Type inference in Zod
To write a type inference in Zod, you can use the infer
keyword with the typeof
operator to extract the inferred type from a Zod schema. For example, consider the following code:
import { z } from 'zod';
const userSchema = z.object({
name: z.string(),
age: z.number(),
});
const adminSchema = z.object({
name: z.string(),
role: z.literal('admin'),
});
const userOrAdminSchema = z.union([userSchema, adminSchema]);
type UserOrAdmin = z.infer<typeof userOrAdminSchema>;
const user: UserOrAdmin = {
name: 'John Doe',
age: 30,
};
const admin: UserOrAdmin = {
name: 'Jonathan Smith',
role: 'admin',
};
In this example, z.union([userSchema, adminSchema])

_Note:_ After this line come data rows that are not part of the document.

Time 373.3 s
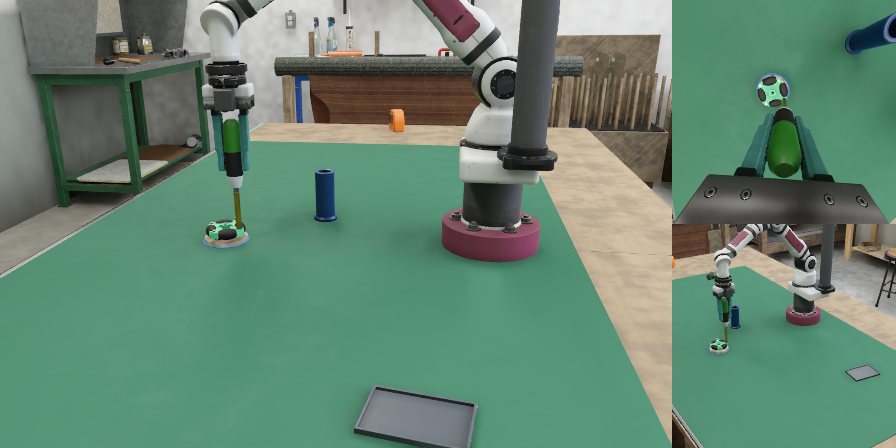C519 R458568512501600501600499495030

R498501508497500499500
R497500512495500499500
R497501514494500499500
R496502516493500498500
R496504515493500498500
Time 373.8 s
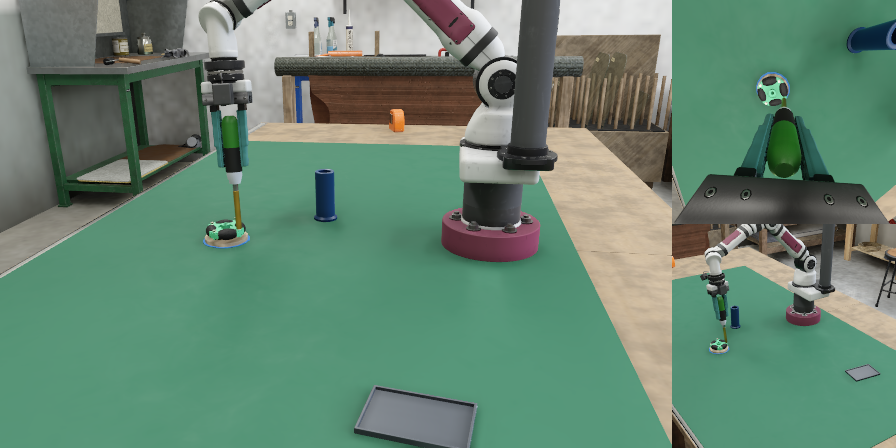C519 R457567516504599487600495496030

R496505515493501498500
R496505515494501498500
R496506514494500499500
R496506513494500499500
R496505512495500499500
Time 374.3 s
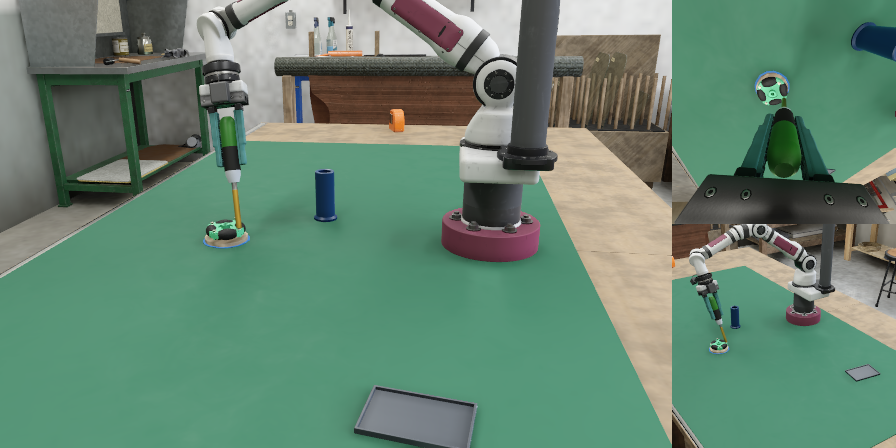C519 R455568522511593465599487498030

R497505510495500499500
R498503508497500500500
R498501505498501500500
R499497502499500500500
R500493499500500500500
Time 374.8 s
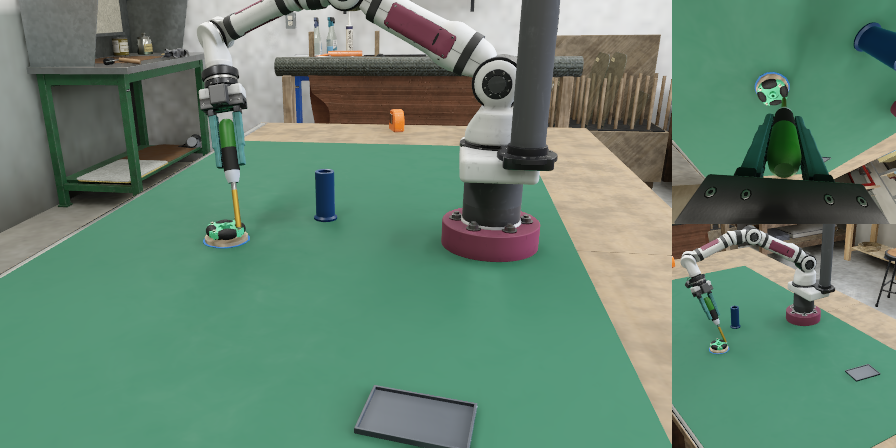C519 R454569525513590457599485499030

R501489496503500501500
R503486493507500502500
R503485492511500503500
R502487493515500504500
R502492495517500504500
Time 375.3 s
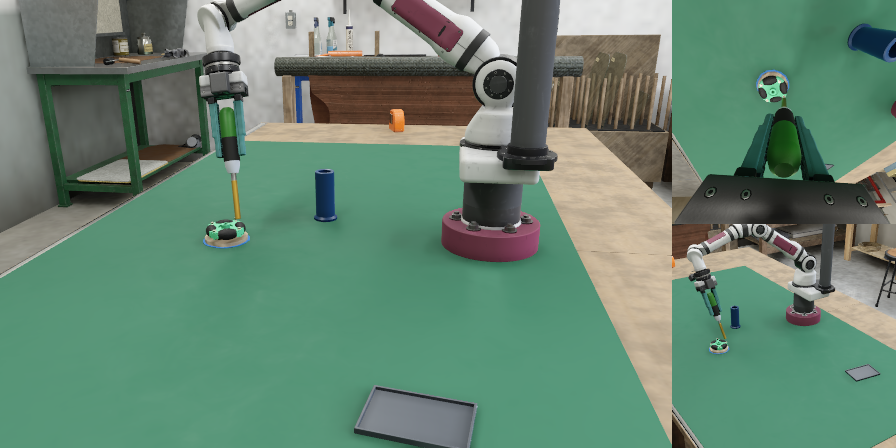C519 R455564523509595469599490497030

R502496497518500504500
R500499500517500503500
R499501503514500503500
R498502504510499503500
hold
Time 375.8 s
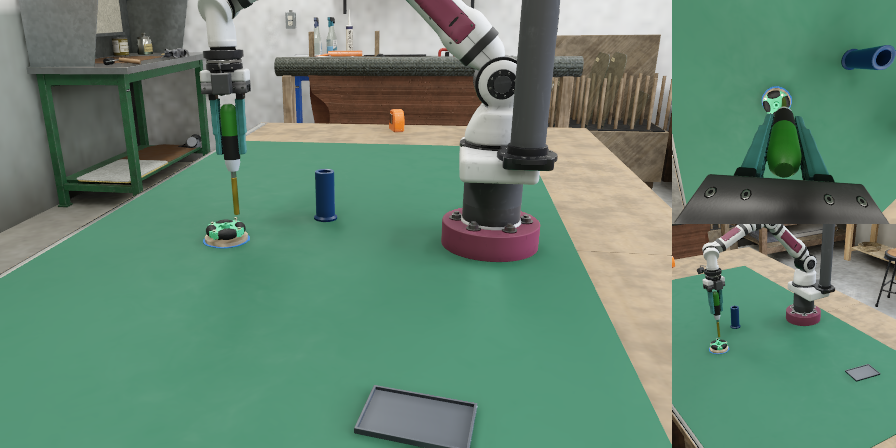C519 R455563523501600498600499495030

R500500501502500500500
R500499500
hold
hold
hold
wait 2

creates a schema that validates either a user
object or an admin
object. The UserOrAdmin
type is then used to define variables with properties that match either schema.

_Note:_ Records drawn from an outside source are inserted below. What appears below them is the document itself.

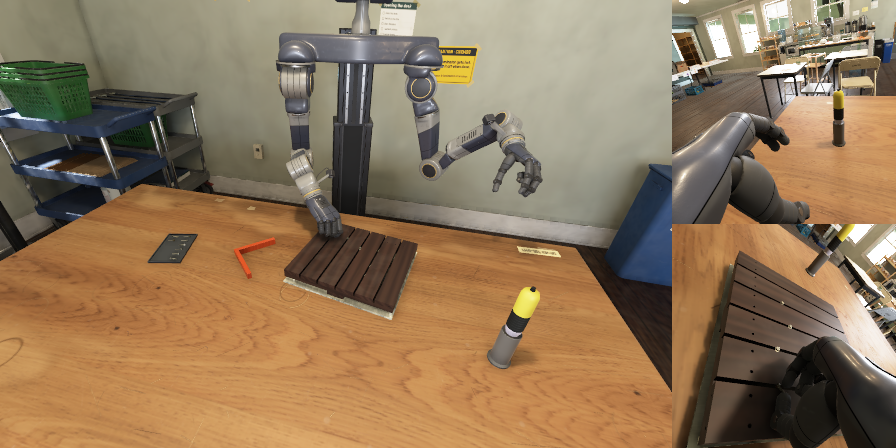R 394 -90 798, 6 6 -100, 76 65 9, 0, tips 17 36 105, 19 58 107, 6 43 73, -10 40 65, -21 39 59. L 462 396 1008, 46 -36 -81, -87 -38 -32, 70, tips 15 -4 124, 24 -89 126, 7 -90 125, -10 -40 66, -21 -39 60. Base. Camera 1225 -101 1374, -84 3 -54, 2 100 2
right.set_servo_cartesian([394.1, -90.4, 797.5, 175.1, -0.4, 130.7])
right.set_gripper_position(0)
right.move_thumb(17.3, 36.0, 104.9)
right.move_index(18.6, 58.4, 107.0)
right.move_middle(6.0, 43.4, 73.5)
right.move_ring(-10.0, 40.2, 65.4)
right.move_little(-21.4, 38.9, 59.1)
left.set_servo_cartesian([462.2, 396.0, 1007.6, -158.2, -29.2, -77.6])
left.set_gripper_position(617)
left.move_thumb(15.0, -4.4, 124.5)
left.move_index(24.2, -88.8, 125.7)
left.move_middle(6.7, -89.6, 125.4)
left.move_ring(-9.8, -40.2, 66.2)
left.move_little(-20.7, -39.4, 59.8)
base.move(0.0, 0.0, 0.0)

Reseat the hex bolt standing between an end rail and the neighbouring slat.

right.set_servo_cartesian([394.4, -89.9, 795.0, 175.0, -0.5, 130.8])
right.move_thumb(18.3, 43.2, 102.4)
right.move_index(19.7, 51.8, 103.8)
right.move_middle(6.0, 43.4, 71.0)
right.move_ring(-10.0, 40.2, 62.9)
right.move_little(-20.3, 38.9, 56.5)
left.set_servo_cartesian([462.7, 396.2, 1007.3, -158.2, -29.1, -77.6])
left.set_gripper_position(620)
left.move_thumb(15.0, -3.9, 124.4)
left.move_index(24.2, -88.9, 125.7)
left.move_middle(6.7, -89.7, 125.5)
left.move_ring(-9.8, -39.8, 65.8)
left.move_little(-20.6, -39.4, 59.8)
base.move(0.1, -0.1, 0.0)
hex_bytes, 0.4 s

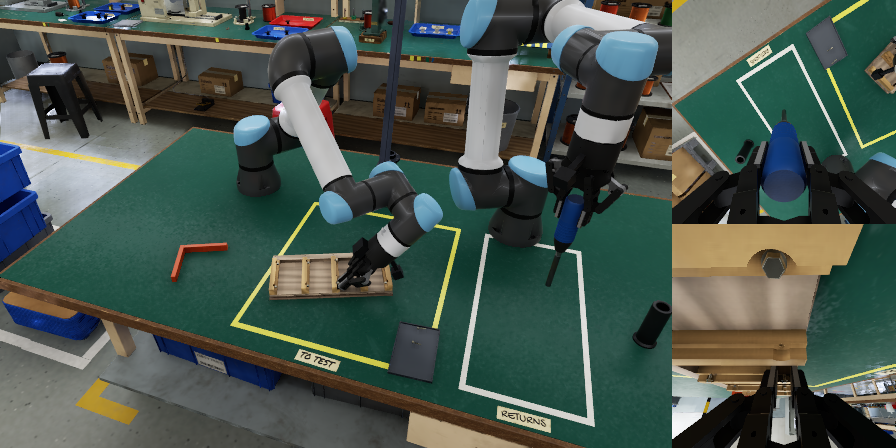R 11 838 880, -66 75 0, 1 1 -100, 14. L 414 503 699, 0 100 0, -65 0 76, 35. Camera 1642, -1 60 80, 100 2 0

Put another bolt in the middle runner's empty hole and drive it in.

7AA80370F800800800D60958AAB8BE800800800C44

Customizing error messages
Zod allows you to customize some common error messages when creating a schema. For example, you can customize the error message for a required field in a number schema using the required_error
option:
const age = z.number({
required_error: "Age is required",
invalid_type_error: "Age must be a number",
invalid_age: "Age must be larger than 13",
});
This will override the default error message for a missing value in the number schema.
Zod's errorMap
method allows you to map specific errors to custom messages. This can be useful for providing more descriptive error messages or translating error messages into different languages. To use the errorMap
method, you can define a function that takes an error object and returns a custom message for each error path. For example, the following code creates a schema that validates an email address and maps the default error message to a custom message.
import { z } from 'zod';
const emailSchema = z.string().email().errorMap((error) => {
if (error.path === 'email') {
return { message: 'Please enter a valid email address' };
}
return { message: 'Invalid input' };
});
This schema can then be used to validate input data during runtime. If the input data does not match the schema, an error will be thrown with the custom error message.
Conclusion
In conclusion, Zod provides several benefits such as static type inference for data structures, flexibility in schema design, minimal code requirements for validation, prevention of garbage values from being sent to databases, and developer-friendly error handling mechanisms that avoid common human errors in validators.